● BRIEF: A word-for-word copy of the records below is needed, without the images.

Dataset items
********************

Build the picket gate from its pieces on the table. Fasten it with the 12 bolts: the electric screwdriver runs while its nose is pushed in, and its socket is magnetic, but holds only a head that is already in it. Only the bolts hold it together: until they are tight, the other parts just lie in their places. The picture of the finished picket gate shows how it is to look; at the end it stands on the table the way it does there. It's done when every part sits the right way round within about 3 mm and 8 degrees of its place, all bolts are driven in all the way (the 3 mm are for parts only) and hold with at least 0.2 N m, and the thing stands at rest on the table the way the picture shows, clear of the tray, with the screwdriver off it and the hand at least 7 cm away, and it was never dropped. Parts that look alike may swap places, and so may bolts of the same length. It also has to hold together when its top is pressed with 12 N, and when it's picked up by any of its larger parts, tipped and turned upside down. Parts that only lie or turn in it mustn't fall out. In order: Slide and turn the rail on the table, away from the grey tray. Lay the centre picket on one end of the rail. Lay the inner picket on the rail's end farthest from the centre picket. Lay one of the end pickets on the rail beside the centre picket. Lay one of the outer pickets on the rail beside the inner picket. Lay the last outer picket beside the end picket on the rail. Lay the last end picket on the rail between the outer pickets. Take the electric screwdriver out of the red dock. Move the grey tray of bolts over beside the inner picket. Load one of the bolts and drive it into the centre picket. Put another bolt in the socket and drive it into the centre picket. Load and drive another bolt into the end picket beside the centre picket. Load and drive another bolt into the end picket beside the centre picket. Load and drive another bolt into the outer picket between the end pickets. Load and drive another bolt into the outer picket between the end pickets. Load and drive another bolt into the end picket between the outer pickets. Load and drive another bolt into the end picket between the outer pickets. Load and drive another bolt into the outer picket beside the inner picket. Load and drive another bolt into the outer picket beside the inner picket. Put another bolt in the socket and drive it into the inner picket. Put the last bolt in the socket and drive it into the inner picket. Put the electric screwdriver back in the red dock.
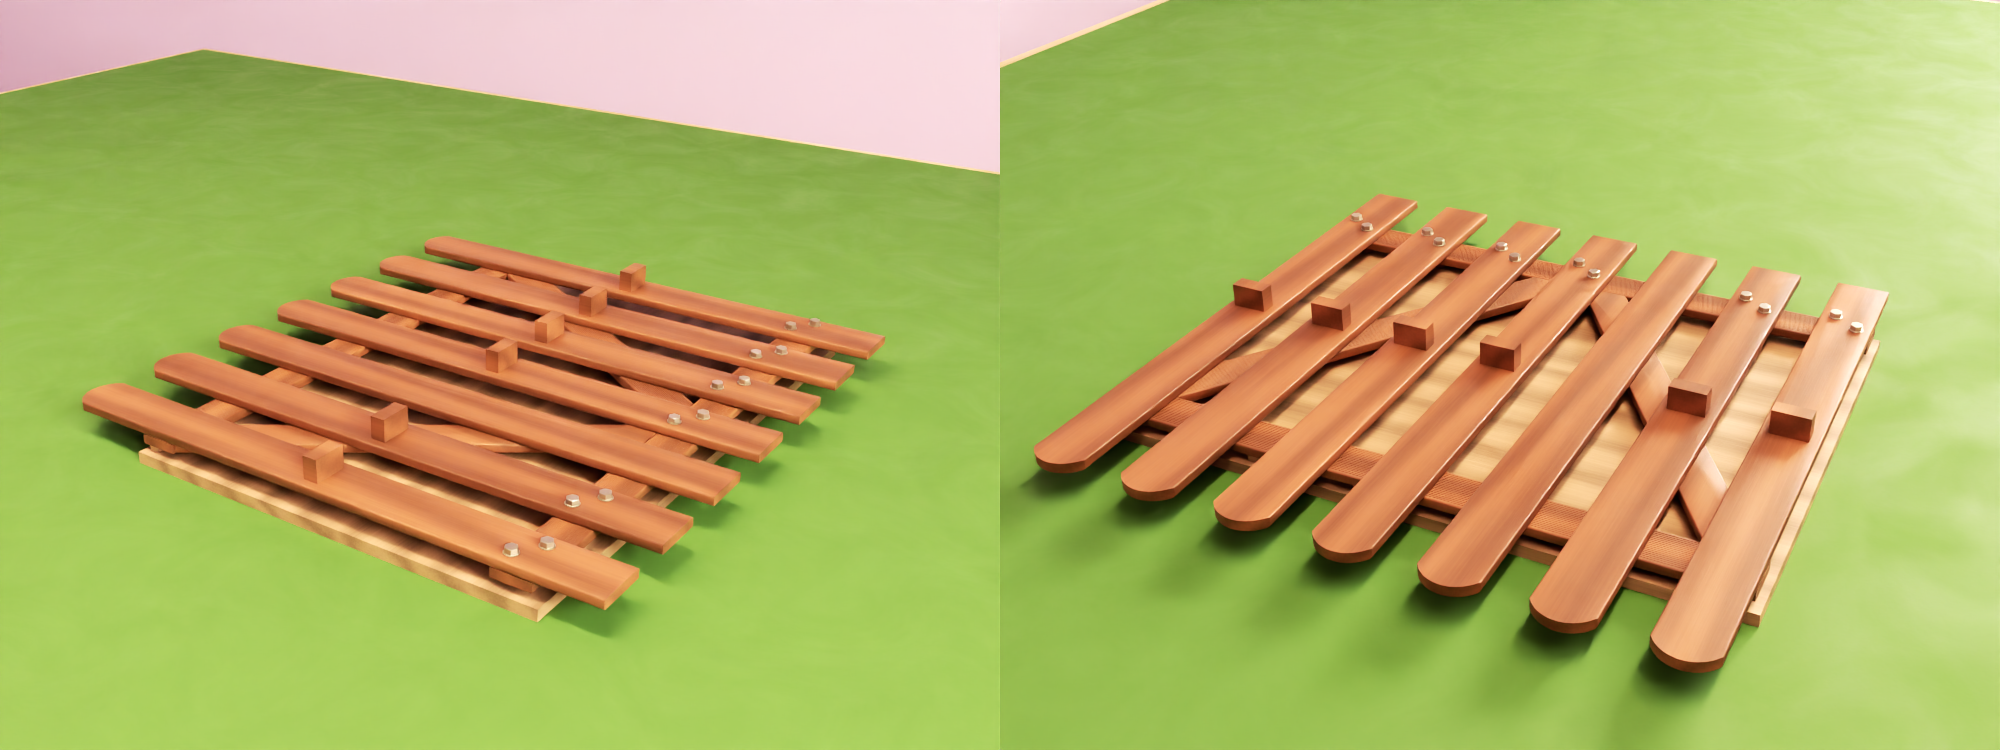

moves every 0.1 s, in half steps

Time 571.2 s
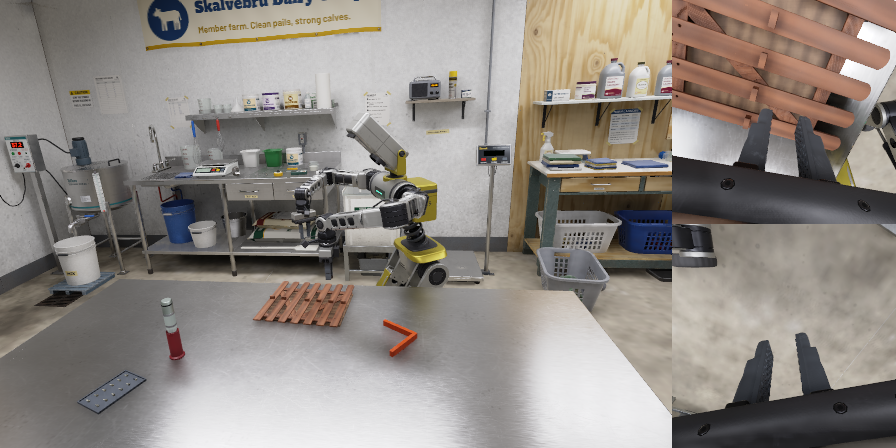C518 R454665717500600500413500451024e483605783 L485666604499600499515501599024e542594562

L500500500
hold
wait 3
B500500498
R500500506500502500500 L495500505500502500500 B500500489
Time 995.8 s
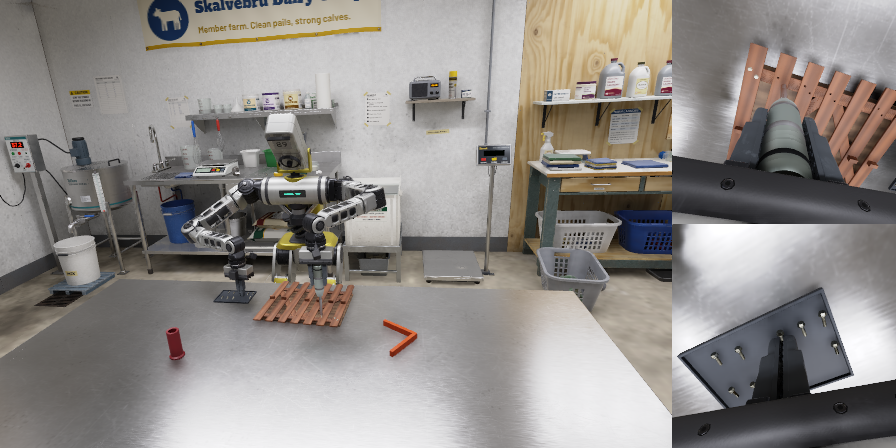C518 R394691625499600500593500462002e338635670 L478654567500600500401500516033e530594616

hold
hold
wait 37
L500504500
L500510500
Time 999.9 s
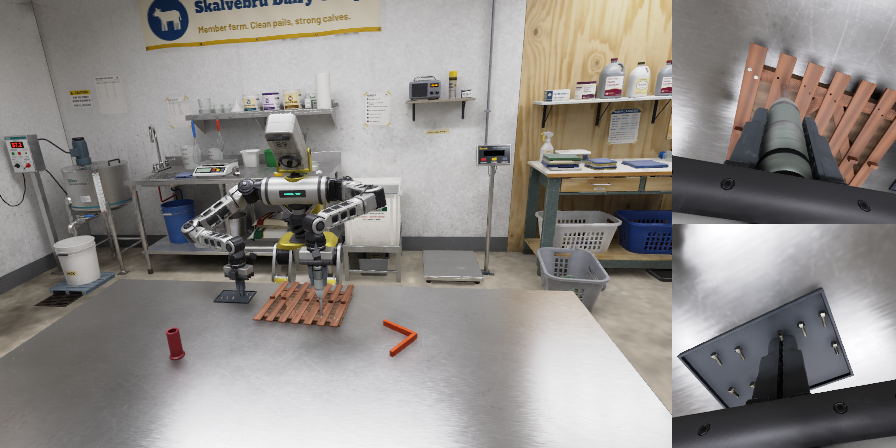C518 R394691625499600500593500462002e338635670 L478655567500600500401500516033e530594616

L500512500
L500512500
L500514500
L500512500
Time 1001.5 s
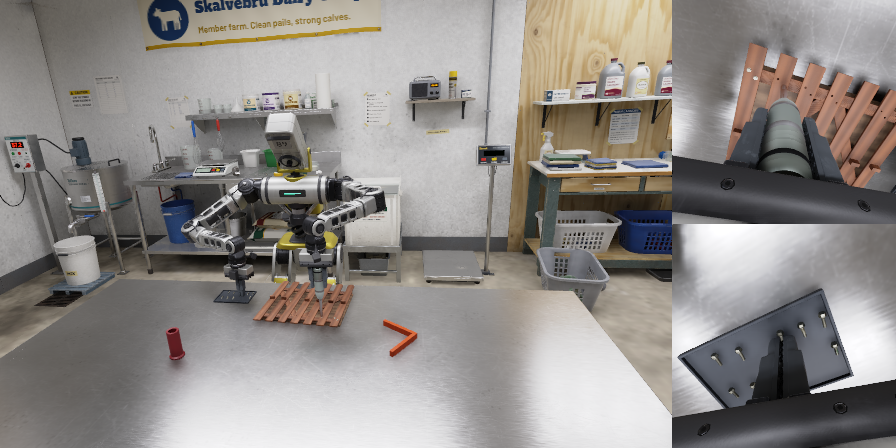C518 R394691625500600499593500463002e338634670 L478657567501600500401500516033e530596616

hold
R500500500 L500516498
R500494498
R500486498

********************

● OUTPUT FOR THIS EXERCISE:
Build the picket gate from its pieces on the table. Fasten it with the 12 bolts: the electric screwdriver runs while its nose is pushed in, and its socket is magnetic, but holds only a head that is already in it. Only the bolts hold it together: until they are tight, the other parts just lie in their places. The picture of the finished picket gate shows how it is to look; at the end it stands on the table the way it does there. It's done when every part sits the right way round within about 3 mm and 8 degrees of its place, all bolts are driven in all the way (the 3 mm are for parts only) and hold with at least 0.2 N m, and the thing stands at rest on the table the way the picture shows, clear of the tray, with the screwdriver off it and the hand at least 7 cm away, and it was never dropped. Parts that look alike may swap places, and so may bolts of the same length. It also has to hold together when its top is pressed with 12 N, and when it's picked up by any of its larger parts, tipped and turned upside down. Parts that only lie or turn in it mustn't fall out. In order: Slide and turn the rail on the table, away from the grey tray. Lay the centre picket on one end of the rail. Lay the inner picket on the rail's end farthest from the centre picket. Lay one of the end pickets on the rail beside the centre picket. Lay one of the outer pickets on the rail beside the inner picket. Lay the last outer picket beside the end picket on the rail. Lay the last end picket on the rail between the outer pickets. Take the electric screwdriver out of the red dock. Move the grey tray of bolts over beside the inner picket. Load one of the bolts and drive it into the centre picket. Put another bolt in the socket and drive it into the centre picket. Load and drive another bolt into the end picket beside the centre picket. Load and drive another bolt into the end picket beside the centre picket. Load and drive another bolt into the outer picket between the end pickets. Load and drive another bolt into the outer picket between the end pickets. Load and drive another bolt into the end picket between the outer pickets. Load and drive another bolt into the end picket between the outer pickets. Load and drive another bolt into the outer picket beside the inner picket. Load and drive another bolt into the outer picket beside the inner picket. Put another bolt in the socket and drive it into the inner picket. Put the last bolt in the socket and drive it into the inner picket. Put the electric screwdriver back in the red dock.

moves every 0.1 s, in half steps

Time 571.2 s
C518 R454665717500600500413500451024e483605783 L485666604499600499515501599024e542594562

L500500500
hold
wait 3
B500500498
R500500506500502500500 L495500505500502500500 B500500489
Time 995.8 s
C518 R394691625499600500593500462002e338635670 L478654567500600500401500516033e530594616

hold
hold
wait 37
L500504500
L500510500
Time 999.9 s
C518 R394691625499600500593500462002e338635670 L478655567500600500401500516033e530594616

L500512500
L500512500
L500514500
L500512500
Time 1001.5 s
C518 R394691625500600499593500463002e338634670 L478657567501600500401500516033e530596616

hold
R500500500 L500516498
R500494498
R500486498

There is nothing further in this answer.